In Christ, we have been given the way of how to reverse the purely
negative character of our suffering and death into something positive
and redemptive.

            That is why we have to learn how to love suffering, not in
the perverted and masochistic sense, but in the way Christ accepted
his passion and death. He did no run away from it when the time came
for him to go through it. He presented himself, in fact, and embraced
all that suffering and death quietly in obedience to the will of the
Father for the salvation of man.

            Let’s remember that it is our sin that has brought our own
suffering and death. And it’s a sin that would require God himself
with our cooperation for it to be forgiven.
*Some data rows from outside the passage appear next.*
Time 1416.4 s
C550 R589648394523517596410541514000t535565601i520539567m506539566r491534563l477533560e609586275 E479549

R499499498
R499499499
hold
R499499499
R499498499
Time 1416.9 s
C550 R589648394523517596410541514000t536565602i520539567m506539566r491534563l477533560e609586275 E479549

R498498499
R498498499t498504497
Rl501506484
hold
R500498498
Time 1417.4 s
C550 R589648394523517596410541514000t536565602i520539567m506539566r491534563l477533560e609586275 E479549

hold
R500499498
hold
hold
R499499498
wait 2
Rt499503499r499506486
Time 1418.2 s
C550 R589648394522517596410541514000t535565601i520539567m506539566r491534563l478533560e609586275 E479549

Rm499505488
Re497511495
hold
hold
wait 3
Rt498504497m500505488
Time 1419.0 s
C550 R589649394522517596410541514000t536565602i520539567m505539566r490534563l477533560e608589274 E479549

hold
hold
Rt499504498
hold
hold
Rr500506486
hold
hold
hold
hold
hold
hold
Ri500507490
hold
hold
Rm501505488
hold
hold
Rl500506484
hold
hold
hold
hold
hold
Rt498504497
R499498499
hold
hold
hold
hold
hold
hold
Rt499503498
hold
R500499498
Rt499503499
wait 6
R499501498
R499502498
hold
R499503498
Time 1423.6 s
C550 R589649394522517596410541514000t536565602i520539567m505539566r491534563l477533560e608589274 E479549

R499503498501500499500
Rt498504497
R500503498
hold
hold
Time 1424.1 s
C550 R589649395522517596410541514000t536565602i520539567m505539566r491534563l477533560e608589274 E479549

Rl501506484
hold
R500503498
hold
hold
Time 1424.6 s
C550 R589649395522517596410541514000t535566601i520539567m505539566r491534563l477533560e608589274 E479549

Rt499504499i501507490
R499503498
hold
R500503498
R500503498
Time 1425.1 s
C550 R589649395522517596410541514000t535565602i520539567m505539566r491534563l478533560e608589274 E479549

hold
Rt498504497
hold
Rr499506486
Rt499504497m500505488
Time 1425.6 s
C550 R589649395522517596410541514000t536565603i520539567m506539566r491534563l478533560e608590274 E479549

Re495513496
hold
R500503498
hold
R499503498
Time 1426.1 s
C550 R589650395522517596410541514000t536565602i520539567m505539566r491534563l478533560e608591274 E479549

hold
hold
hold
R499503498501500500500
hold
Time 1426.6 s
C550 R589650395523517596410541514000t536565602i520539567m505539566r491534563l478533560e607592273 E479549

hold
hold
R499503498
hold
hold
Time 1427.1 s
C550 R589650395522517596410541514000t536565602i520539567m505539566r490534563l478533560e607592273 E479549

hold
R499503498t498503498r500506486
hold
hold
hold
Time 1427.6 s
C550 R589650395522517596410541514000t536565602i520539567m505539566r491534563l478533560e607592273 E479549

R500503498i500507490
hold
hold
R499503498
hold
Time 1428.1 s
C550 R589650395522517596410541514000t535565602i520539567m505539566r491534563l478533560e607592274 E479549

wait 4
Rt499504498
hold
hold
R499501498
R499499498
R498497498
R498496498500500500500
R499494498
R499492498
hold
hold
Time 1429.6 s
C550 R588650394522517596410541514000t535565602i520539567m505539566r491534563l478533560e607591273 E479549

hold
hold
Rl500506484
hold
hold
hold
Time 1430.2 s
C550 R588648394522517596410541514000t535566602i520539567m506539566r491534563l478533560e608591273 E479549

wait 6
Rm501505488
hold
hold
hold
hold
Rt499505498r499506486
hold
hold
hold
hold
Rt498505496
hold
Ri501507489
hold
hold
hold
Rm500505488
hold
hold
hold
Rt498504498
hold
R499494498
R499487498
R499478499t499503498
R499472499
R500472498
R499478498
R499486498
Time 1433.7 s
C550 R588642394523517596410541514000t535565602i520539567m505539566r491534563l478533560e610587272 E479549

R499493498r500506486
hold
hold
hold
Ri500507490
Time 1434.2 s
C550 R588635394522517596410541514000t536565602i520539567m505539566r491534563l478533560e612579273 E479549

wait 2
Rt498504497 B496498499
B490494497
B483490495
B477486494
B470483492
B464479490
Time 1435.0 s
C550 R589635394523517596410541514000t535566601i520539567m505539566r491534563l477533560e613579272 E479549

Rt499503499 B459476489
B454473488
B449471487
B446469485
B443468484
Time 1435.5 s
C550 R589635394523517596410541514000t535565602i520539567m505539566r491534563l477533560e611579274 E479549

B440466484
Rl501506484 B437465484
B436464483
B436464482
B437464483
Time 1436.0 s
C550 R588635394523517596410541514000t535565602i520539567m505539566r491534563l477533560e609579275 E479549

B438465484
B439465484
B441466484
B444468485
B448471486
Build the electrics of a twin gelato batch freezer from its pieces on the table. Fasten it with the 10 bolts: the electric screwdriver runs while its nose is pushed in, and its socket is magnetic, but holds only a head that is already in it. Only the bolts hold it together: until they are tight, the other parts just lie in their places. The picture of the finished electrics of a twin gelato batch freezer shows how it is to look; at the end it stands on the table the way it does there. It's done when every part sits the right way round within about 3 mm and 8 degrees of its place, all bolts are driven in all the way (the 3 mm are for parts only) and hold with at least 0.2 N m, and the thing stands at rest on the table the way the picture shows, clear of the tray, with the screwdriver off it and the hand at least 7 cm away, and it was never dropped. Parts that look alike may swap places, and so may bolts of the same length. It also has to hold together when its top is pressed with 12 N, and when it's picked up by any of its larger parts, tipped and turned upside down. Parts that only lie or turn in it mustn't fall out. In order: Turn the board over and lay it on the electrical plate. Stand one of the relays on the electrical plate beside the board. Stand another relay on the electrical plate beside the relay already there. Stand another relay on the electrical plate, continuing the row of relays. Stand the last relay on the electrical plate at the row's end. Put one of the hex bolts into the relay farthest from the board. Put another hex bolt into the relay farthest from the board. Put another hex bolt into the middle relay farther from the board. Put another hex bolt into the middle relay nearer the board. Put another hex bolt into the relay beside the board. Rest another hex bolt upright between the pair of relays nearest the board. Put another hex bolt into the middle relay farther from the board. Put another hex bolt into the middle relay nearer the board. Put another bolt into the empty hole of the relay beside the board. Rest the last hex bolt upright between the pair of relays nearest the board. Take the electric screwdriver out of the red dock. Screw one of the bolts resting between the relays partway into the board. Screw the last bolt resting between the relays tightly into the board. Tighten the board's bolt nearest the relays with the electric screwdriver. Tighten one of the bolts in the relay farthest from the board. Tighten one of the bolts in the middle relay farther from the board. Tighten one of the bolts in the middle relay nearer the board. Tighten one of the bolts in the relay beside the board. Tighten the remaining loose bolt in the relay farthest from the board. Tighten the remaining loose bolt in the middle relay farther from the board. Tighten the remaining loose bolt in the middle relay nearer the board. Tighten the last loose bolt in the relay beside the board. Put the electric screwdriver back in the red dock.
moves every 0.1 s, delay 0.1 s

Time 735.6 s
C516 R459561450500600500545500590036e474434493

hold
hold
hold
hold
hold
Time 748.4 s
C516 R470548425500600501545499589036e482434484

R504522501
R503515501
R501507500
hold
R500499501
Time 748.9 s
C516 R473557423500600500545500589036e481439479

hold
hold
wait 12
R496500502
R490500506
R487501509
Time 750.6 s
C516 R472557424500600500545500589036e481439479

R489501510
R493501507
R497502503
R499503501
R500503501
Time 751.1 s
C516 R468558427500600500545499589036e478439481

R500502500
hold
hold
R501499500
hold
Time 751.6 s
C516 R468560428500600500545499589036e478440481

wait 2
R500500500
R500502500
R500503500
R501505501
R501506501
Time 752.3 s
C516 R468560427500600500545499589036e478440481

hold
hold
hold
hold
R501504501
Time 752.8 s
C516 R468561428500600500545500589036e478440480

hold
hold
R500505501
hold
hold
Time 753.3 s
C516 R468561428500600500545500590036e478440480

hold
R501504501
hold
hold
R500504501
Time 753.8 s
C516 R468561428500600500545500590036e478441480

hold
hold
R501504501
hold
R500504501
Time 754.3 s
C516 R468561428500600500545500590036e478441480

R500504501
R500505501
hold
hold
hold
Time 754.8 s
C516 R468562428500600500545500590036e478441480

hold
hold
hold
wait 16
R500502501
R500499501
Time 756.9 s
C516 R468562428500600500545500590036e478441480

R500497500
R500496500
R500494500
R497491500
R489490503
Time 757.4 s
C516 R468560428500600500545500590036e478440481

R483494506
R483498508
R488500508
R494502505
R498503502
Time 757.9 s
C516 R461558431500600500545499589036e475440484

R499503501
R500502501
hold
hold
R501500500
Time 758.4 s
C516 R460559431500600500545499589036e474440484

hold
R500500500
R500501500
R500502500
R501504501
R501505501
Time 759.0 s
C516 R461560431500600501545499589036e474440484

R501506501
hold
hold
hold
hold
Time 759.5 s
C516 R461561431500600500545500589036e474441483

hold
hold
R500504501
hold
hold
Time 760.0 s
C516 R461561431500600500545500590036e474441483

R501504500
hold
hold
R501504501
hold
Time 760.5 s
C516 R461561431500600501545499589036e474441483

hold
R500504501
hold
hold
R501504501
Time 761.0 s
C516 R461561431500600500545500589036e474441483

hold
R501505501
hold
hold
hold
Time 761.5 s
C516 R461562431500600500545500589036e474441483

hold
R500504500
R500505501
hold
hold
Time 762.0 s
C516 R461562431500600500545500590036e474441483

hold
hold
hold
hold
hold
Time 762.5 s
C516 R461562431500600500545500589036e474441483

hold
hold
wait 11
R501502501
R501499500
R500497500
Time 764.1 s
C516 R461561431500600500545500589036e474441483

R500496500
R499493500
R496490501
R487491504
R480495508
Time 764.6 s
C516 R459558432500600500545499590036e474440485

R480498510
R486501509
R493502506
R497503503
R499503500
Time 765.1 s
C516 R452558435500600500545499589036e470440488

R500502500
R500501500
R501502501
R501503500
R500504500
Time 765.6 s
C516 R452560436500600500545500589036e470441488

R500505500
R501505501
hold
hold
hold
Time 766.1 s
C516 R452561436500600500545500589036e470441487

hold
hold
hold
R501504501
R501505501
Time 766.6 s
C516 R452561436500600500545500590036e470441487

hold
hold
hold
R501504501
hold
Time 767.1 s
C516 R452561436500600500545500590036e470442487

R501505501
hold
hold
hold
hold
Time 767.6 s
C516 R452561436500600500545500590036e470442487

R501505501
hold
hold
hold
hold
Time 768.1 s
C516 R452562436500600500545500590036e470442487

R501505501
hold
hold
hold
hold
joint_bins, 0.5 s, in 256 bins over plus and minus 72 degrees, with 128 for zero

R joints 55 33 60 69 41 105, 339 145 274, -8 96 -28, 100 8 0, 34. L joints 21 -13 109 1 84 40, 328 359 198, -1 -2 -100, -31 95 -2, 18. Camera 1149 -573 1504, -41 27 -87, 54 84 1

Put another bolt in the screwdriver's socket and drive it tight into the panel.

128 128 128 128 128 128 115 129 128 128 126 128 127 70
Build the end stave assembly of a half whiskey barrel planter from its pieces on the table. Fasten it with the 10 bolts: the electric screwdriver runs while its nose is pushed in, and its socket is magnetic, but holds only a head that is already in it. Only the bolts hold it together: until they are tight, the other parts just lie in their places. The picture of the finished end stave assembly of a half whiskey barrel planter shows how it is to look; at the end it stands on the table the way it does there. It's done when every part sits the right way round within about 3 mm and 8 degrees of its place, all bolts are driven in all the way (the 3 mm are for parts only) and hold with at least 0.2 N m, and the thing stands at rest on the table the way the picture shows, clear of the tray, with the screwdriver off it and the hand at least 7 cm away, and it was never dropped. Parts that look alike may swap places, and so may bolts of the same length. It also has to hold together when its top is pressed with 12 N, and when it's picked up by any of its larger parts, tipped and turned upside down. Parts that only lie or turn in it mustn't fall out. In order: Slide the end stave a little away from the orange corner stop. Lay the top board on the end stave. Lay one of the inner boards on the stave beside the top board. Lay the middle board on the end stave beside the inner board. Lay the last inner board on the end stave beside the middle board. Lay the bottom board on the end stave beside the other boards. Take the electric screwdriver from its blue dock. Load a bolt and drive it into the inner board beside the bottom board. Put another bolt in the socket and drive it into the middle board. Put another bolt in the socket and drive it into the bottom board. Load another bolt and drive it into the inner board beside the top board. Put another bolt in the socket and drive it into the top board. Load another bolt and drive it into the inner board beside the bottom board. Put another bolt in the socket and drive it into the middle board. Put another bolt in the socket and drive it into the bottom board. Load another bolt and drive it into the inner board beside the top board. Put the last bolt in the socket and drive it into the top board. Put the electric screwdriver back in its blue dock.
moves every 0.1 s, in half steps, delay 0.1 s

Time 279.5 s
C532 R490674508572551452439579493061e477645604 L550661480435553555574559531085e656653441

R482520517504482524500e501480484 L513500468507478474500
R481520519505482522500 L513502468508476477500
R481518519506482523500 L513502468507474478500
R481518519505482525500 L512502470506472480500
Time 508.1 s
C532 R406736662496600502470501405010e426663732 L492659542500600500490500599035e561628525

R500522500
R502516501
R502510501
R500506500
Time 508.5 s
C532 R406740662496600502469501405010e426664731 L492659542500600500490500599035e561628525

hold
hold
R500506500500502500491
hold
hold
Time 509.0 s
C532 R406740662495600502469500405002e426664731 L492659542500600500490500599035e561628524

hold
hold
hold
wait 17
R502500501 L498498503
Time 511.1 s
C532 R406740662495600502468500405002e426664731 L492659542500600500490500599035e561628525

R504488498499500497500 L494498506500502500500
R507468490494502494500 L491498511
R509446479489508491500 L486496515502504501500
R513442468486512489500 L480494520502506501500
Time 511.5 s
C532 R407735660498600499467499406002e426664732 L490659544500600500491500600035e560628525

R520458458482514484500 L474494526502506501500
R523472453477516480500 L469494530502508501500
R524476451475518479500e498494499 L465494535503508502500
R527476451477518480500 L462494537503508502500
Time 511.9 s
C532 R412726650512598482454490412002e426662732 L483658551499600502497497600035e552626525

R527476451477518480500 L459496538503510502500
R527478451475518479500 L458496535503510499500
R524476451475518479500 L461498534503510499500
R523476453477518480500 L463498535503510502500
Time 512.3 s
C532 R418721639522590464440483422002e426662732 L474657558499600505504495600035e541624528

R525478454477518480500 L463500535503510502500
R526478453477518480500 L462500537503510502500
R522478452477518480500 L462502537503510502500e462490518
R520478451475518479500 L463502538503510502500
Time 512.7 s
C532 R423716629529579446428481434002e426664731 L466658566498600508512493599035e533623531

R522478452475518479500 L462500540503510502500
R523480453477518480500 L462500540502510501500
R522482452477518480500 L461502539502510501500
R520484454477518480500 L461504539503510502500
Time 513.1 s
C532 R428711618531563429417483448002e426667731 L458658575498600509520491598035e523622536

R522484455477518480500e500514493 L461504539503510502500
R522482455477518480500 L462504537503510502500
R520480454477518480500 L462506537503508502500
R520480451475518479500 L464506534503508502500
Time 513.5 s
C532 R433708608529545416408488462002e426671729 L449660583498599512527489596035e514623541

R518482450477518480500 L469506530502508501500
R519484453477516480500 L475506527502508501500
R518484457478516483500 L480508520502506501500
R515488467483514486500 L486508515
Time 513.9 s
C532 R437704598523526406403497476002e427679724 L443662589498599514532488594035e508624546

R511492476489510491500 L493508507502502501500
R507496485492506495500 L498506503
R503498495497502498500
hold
Why? Because it is God
whom we have offended, and we on our own cannot undo it. It would need
God himself becoming man to undo it. By so doing, we have the way to
be forgiven of our sin.

            When we would finally be able to accept and live this
truth of our faith, then we would not be afraid of any suffering that
will befall us in our earthly life. In fact, we would welcome and
embrace suffering, convinced that we would be enriched and glorified
by it. We would be convinced that by embracing suffering we would be
tightening our identification with Christ, and would be showing the
greatest love we can ever have.

            Yes, love is proven more genuine and more Christ-inspired
if developed, lived and shown in the crucible of suffering. A love
that only thrives on good times is not an authentic love. It has to
have the form of the cross for it to be authentic.

            So, we can say that our present condition is actually an
invitation for us to mature in our humanity and in our Christian life.